Amendments to IFRS 10 opens way for easier pension funds investment in private equity. |
Johannesburg, December 2012 - Amendments to the International Financial Reporting Standards (IFRS) 10 Consolidated Financial Statements will open the way for South African pension funds, to broaden their investment horizons into potentially higher performing instruments within the private equity sphere. These amendments will take effect from 1 January 2013 and further amendments effective 1 January 2014, says professional services firm Deloitte. Early adoption of these amendments is also an option.

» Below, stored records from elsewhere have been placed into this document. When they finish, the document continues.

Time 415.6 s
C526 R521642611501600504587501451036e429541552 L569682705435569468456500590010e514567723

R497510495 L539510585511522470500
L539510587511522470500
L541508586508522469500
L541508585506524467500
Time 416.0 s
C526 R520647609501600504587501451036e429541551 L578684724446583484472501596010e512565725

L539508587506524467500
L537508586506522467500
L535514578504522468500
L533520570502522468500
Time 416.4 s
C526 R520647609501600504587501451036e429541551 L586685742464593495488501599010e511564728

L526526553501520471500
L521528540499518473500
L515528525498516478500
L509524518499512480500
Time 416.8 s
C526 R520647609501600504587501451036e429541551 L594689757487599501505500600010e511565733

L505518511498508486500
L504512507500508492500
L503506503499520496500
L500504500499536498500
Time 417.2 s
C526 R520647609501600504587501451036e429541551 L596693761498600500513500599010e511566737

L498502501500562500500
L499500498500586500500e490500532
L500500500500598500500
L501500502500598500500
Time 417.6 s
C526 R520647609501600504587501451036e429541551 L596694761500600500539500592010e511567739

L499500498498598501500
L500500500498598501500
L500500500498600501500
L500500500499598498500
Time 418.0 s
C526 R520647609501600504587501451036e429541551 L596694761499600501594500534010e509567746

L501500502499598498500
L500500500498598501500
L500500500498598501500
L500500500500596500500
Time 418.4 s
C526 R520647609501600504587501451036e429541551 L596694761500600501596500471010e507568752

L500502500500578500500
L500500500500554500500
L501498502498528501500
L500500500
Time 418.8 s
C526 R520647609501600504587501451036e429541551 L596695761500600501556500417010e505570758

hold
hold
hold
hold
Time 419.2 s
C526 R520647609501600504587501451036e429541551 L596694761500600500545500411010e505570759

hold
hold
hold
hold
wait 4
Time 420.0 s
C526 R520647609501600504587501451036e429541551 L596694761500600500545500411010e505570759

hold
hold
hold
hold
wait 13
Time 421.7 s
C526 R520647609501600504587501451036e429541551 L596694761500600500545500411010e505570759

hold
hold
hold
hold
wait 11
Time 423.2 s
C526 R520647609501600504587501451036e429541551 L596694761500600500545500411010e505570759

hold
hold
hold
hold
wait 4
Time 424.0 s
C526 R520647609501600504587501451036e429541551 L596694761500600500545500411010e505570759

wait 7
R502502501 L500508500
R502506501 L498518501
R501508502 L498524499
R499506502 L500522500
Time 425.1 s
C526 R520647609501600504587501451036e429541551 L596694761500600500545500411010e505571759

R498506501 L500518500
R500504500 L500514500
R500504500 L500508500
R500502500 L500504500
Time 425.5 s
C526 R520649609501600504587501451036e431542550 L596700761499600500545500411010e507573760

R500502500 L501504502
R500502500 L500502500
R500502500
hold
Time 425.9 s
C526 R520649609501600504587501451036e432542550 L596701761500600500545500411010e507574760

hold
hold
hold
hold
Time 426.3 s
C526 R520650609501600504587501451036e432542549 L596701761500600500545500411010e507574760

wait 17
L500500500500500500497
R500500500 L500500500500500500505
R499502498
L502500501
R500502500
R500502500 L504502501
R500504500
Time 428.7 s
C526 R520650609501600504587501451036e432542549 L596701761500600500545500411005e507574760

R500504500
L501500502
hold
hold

The original IFRS 10 accounting standard set out rules for the presentation and preparation of consolidated financial statements for entities that control one or more other entities. This had particular implications for private equity companies that, because of the diversified nature of their investments in companies, found it difficult and impractical to reflect the value of their investments in controlled entities using existing consolidation practices. They were therefore required when seeking potential investors from the pensions sector, to ‘not take control’ of the entities they invested in, says Dinesh Munu, a partner at Deloitte and Head of Funds and Asset Management with the firm’s financial services team.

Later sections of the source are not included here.